Once I had the directions, and we had settled on a time, we said our good-byes. And I handed the phone back to Merlin, who ended the call.
I looked at Flora.
“Where are the drivers for those Peterbilts?”
“Caine is sending someone.”
“When?”
“In a day or two, I think. Why do you ask?”
“Because I’ve got an anti-pirate detail lined up to escort them. Which you are not to mention to Caine when you hear from him. People think I’m dead? Let’s leave it like that for a little while longer. Hey, what’s that I smell?”
Maio pointed behind me, said, “Dinner.”
Turning, I saw Anya wheeling a food-laden cart out onto the porch.
Merlin’s stuff was returned to the purple backpack to make the necessary room. Little was said during the meal, and what got said was mostly along the lines of, “Pass the salt.” Which was fine, as I chewed and thought about events down the road. And the more I thought about it, the more I liked the idea of seeing Bill the next day.
Bill Roth was my closest remaining friend from my old days, when I dwelt in this shadow. Realizing that truth made me keen not to lose him and that had been my initial reason for deciding to see him. He was also an attorney, had taken care of selling off my house for me. A pretty big favor for which I owed him. And he had helped me track down the whereabouts of the Jewel of Judgment when it had briefly resided here, before Brand had absconded with it. Also good reasons for seeing my old friend again.
There was another reason, though. He obviously had been in some way party to Merlin’s and Martin’s activities here. He was therefore important as a potential source of information. So, on this occasion at least, sentiment and expediency would go hand in hand when we had our breakfast. Whatever was left of my mission, it was back on track, and I resolved to put off my questions for Merlin till then. We had already covered a fair amount of ground in what had been an interesting day, and a long one.

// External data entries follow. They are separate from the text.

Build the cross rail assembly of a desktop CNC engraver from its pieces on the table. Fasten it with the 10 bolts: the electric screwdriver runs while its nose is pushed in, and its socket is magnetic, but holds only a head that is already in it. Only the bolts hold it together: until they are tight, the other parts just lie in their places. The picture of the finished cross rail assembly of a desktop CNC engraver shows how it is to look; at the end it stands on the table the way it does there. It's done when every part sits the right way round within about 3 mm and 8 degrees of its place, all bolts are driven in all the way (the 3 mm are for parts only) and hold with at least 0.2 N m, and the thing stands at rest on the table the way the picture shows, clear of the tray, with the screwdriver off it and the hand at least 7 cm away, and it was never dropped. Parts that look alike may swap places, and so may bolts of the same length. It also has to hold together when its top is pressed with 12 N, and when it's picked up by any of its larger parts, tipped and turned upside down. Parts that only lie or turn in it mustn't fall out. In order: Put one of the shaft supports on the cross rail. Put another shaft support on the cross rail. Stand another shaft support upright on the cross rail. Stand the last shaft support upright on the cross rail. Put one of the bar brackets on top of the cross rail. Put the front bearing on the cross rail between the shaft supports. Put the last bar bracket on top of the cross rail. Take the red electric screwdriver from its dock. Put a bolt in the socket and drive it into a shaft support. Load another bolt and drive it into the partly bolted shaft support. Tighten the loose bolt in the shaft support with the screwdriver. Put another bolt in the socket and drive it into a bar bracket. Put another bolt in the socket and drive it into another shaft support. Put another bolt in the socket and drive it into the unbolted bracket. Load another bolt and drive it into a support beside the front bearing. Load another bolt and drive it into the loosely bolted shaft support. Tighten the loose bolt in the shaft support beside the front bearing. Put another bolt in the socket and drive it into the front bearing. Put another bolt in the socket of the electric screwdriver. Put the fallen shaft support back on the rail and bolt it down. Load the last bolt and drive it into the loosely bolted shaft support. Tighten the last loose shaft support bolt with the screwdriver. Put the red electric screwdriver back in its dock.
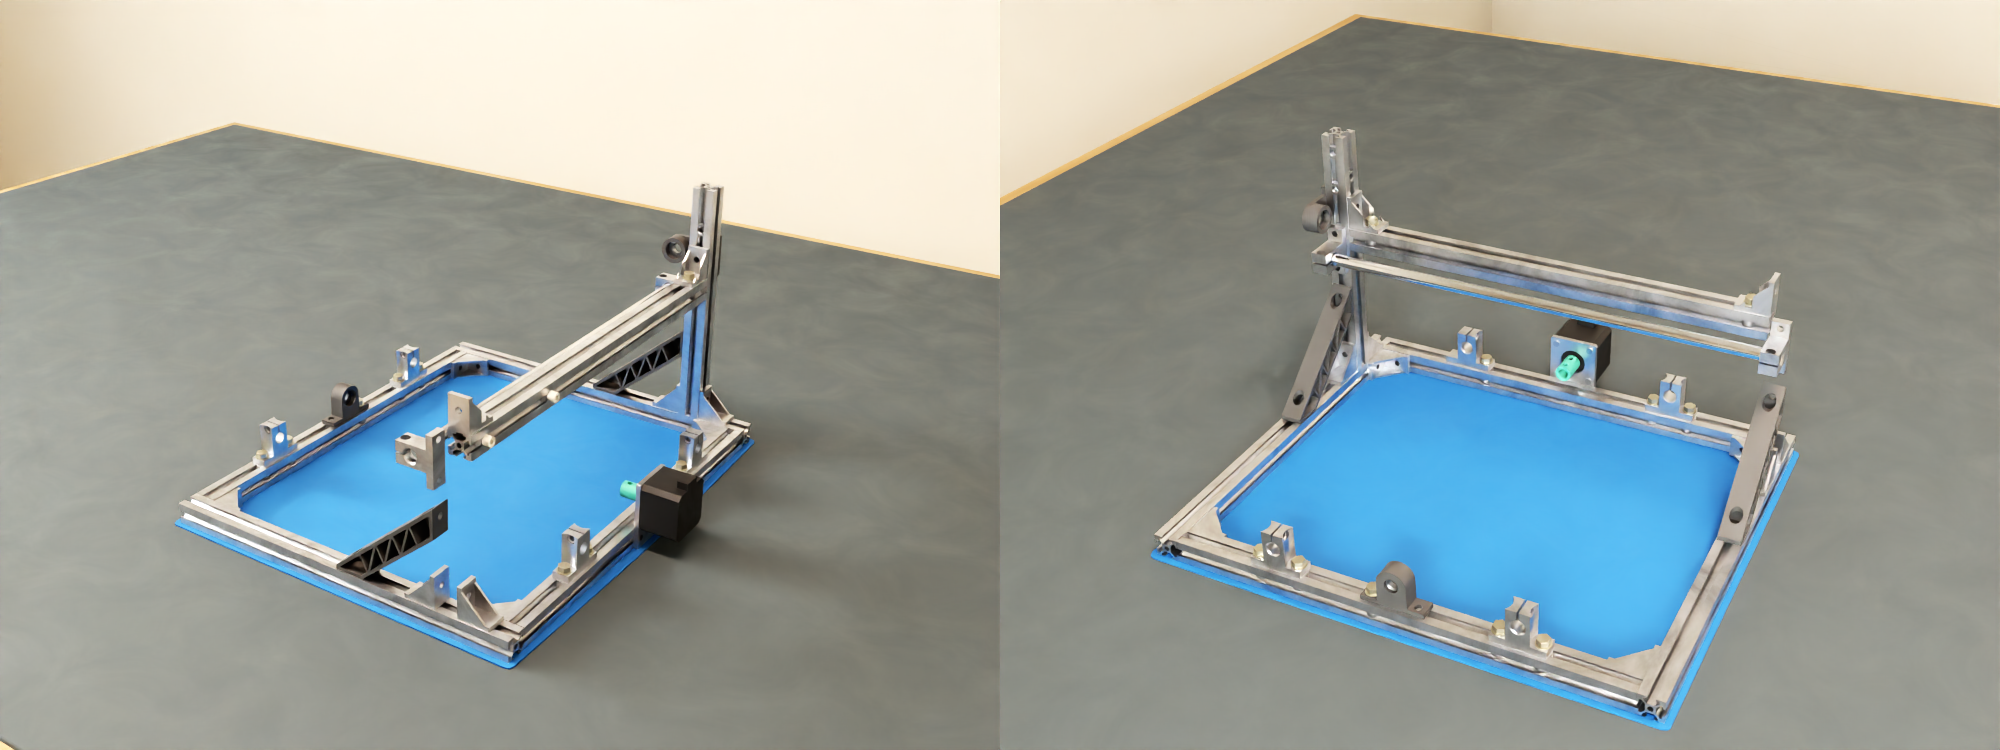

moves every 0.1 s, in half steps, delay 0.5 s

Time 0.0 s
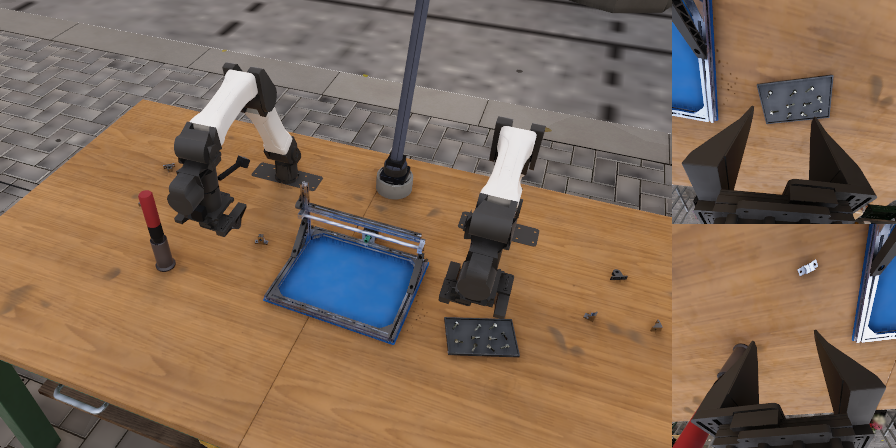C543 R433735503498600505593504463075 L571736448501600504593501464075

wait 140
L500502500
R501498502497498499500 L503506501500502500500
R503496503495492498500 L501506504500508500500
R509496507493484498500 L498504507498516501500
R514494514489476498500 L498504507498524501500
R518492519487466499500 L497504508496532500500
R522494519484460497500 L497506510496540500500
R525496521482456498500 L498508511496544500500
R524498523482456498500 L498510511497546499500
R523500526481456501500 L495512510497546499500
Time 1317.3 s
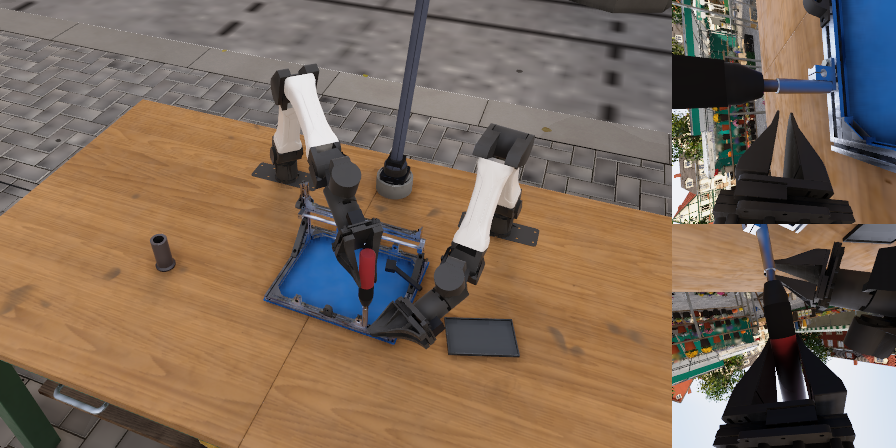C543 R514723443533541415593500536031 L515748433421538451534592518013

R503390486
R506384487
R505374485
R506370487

When we finished up, there was a final drink, along with a round of small talk. Flora surprised me by interrupting a discussion of the Thimble Islands to mention my walking the Pattern in Rebma, which had restored my memory. She then suggested this might serve as a remedy for whatever had been done to Merlin’s mind. Indeed. Another reason to follow up tomorrow’s breakfast with a very long trip through Shadow, as far as we could go.
All the way.
Merlin expressed concern for the shipping difficulties, pushing Flora for her thoughts on conducting actual shipping, using the nearest major wharf, back in New Haven. For whatever reason, Flora frowned on the idea. Probably worried this would draw genuine pirates into the Sound and within view of her idyllic retreat. Maio paid no attention to any of the talk of either Rebma or the New Haven wharf, using every opportunity to engage Anya in conversation.
Afterward, four tired persons found beds in Flora’s mansion, since three of them would be leaving for Manhattan before dawn. Anya wrote something down on a piece of paper for Maio before she left on her drive home.
Which is why I drifted off to sleep wistful, sad, yet also oddly pleased. The old character who had so much knowledge of living on the edge of things, of music, of harps, might be a little off-the-wall (though who was I to call a kettle black?), but he had something I had lost. He had a life.
One day soon, I would too. Perhaps it was that thought which sent me off into dreams and the dark, smiling and happy. More probably though, it was just the wine.